4 separation chamber

4a separation room

5 speed increase

(Cross-section reduction)

6 flow channels

7 ultra-fine filters

8 last partition

9 Automatic cleaning

10 air connection

10a - check valve

11 larger particles

12 lids

13 engine room

14 air deflection point

15 lower partition

Claims

Expectations

1. Suction dredger according to the thin-stream conveying principle, for the main use in excavating soil in the area of buried supply systems with

- a radial suction fan for generating the necessary suction air flow,

- a pneumatic suction hose with an integrated suction crown for targeted absorption of the suction material,

a tilting container in which the pneumatic suction hose opens and in which the suction material is separated from the air flow by gravity,

characterized in that the lower air deflection points (14) of the separation chambers (4) are located near the center of the chambers, as a result of which a separation space (4a) is created below these air deflection points (14a), which is no longer flowed through by the suction air and the material once separated cannot be carried away again and which reaches the greatest possible volume by inclining the lower partition (15).

2. suction excavator according to claim 1,

characterized in that a uniform increase in speed (5) takes place directly in front of the lower air deflection points (14) of the separation chambers (4) by reducing the cross-section across the entire width of the flow channel.

3. suction dredger according to claim 1 and 2,

characterized in that the separation chambers (4) are arranged in the rear and front part of the tilting container.

4. suction dredger according to claim 1,

characterized in that the fine filter unit (7), consisting of several filter cartridges, is integrated in the front part of the tilting container.

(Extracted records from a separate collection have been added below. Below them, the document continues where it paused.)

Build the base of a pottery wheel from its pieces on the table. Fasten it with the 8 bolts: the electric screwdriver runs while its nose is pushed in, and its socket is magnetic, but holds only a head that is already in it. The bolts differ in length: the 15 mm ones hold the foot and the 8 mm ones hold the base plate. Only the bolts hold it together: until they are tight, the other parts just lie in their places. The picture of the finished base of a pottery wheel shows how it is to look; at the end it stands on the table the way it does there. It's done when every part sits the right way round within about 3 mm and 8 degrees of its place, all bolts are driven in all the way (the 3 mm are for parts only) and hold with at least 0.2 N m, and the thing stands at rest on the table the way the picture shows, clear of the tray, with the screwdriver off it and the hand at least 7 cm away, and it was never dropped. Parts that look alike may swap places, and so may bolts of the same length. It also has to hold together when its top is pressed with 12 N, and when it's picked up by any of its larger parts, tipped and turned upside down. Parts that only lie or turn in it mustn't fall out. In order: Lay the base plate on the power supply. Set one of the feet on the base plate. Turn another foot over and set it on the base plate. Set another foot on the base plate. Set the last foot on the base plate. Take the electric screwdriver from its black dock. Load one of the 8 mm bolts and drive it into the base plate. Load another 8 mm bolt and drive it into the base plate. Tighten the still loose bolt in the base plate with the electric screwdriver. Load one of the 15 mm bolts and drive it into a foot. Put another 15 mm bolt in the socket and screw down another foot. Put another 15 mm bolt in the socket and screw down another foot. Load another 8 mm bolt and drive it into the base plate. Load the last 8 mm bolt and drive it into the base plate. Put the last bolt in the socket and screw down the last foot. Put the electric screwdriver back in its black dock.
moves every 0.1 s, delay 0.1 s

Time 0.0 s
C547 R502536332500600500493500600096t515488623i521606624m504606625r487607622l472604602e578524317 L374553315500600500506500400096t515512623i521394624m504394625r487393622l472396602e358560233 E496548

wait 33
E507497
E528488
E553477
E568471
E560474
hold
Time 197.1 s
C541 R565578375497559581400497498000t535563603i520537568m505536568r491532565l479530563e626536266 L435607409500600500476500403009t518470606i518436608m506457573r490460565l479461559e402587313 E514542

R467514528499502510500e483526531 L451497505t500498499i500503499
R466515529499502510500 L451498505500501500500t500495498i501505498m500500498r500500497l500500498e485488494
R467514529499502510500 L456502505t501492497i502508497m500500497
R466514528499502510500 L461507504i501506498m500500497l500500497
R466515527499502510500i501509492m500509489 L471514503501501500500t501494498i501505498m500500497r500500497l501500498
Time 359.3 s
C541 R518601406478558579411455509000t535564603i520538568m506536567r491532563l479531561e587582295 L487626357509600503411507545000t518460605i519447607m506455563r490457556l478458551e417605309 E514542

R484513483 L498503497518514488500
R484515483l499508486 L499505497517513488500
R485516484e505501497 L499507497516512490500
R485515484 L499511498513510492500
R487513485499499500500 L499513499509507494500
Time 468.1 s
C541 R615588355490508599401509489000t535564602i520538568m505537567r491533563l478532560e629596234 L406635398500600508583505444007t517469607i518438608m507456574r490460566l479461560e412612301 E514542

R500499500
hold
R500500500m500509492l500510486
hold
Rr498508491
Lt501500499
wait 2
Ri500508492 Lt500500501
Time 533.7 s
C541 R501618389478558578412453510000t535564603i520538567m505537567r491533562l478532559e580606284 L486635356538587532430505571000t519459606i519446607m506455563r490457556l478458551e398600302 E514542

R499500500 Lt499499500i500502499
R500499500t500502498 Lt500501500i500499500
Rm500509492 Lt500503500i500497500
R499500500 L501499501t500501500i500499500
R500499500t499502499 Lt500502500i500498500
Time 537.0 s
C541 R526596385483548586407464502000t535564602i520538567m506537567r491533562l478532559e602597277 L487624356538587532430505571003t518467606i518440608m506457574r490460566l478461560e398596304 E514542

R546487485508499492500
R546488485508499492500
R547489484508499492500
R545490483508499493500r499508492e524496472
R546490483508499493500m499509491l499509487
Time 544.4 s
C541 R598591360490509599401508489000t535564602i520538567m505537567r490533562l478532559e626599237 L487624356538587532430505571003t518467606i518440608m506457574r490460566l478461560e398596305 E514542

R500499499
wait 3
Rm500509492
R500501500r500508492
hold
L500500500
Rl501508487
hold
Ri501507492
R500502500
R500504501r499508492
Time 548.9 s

5. suction dredger according to claim 1, 3 and 4

characterized in that the integration of the collecting space (3), separation chambers (4) and ultra-fine filter unit (7) in the tilting container means that the entire deposited material is completely emptied with each tilting process.

6. suction dredger according to claim 1, 4 and 5,

characterized in that the last partition (8) in front of the fine filter (7) in the direction of flow is air-permeable and thus an inflow occurs not only vertically but also horizontally and the inflow speed is thereby considerably reduced.

7. suction dredger according to claim 1,

characterized in that the suction air flow is used for ventilation and cooling of the machine room (13).

8. suction dredger according to claim 1 and 7,

characterized in that the machine room ventilation is provided by a ventilation connection (10) which opens at the pressure outlet of the blower (1) at an acute angle to the direction of flow and opens towards the machine room (13) with a non-return flap (10a).

9. suction dredger according to claim 1, 7 and 8

characterized in that the free opening of this open air connection (10) ends in the immediate vicinity of the largest heat source of the machine room (13).